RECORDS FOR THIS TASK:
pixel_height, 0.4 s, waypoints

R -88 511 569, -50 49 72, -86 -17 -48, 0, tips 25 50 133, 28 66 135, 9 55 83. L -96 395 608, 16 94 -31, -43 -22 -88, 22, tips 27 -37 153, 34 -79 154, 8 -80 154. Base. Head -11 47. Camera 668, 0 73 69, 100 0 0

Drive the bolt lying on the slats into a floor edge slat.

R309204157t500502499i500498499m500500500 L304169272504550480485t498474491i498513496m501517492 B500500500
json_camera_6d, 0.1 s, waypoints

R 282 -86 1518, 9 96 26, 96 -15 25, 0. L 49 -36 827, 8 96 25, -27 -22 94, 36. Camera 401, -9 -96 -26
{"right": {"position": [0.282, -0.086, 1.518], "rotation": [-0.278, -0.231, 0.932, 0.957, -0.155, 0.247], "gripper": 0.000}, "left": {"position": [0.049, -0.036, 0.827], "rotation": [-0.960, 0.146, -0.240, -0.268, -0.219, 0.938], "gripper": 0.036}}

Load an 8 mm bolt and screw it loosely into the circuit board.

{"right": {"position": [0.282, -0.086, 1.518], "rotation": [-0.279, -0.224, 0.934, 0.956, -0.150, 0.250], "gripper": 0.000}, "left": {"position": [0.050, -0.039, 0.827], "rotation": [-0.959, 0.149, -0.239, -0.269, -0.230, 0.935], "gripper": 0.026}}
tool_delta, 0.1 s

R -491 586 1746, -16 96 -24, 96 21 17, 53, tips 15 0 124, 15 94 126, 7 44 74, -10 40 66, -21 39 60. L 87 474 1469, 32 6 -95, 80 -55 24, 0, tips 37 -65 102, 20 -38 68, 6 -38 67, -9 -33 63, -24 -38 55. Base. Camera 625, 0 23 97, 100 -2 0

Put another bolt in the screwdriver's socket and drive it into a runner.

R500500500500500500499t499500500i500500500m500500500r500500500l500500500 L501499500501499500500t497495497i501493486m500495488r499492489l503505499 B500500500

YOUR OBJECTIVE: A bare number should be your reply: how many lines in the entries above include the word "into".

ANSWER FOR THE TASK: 3